A good description of the design and behaviour of shared_ptr can be found at the links:

In the practice when using Shared Pointers within Kratos one should be aware of their performance pitfalls so to be able to avoid them.

The use of an existing pointer does not imply any performance penalty with respect to a traditional pointer, HOWEVER while creating and destroying a traditional “c-style” pointer is a cheap operation, the creation or destruction of a shared point is relatively time consuming. This is so, as at the moment of creating/destructing a Shared Pointer the number of references to the object should be incremented or decremented, which implies an atomic operation if OpenMP parallelism is employed.
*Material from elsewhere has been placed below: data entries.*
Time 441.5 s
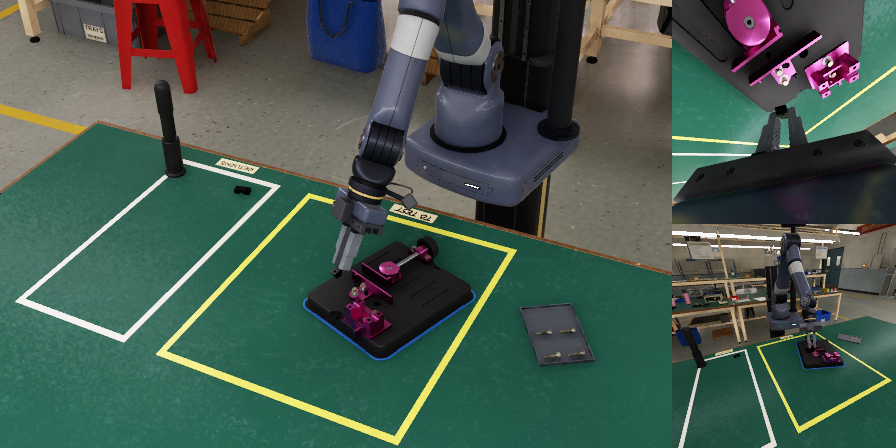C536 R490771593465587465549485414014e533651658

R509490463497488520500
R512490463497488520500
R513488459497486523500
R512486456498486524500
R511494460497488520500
Within Kratos the great majority of shared_ptrs is stored in vectors, typically in the classes:

PointerVector (used as a basis for the "geometry" class)
PointerVectorSet (NodesContainerType, ElementsContainerType, ConditionsContainerType)
PointerVectorMap

All of such objects provide two distinct operators, [] and ().

OPERATOR []

It returns a reference to the object pointed by the underlying pointer. This operator should be used in most cases.

OPERATOR ()

It returns a pointer to the object, which will often require creating a copy of the pointer. This is often slow, only use it if you really need a pointer.

Similarly, avoid using GetGeometry().pGetNode(…) unless you really need a pointer, since this will imply allocating a new pointer and is hence an expensive operation.